施術が終わり解放されると、ようやく横たわる「肉塊」が「自分」というものであると認識した。ぽかぽかと体の芯から温まり、全身脱力している。
あの世界で解脱して地上に舞い戻り、自己と対面する瞬間のようだ。丹田のあたりがポカポカしている。それ以来一週間しても自分の丹田から熱を発するかのように暖かいまま。頻尿傾向が治ってしまっている。

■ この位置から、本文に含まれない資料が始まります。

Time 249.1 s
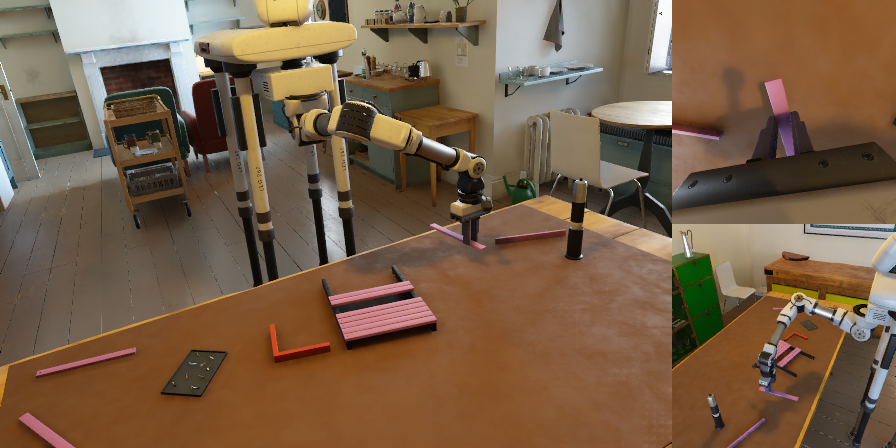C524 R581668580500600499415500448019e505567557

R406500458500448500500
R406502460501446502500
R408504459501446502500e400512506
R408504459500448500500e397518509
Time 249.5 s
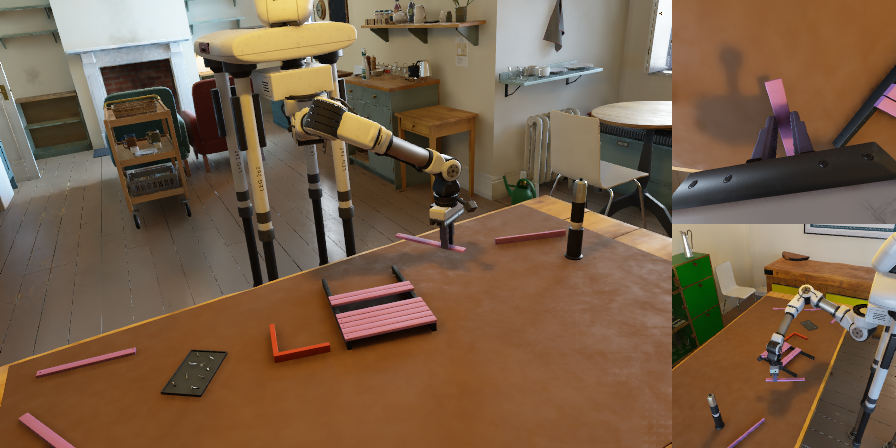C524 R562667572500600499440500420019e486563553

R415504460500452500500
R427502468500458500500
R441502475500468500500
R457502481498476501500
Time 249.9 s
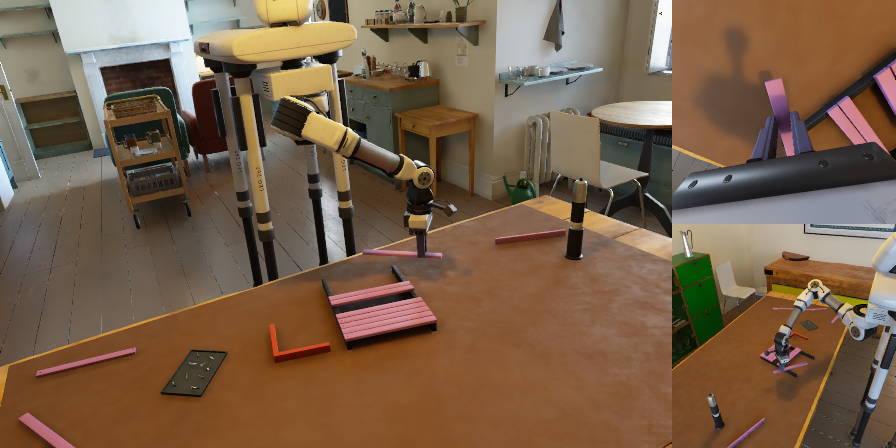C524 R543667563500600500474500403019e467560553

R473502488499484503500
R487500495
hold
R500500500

この頻尿傾向にある患者数は国民の一割を超える。隠れ患者を入れるとその数は倍に膨れるそうだ。この病の原因も様々あるようで、膀胱の炎症、尿管のトラブル、腎臓の機能不全など。僕の場合膀胱結石で過去5度も激痛に耐えてきた経験から、時計で測るかのように2時間おきにトイレに行くことを習慣づける生活。医者から教わった通りに暮らしてきた。それはいつしか逆効果。頻尿で苦しむことになってしまった。それがたった一本の針で吹き飛んだ。
鍼治療の名医に合掌。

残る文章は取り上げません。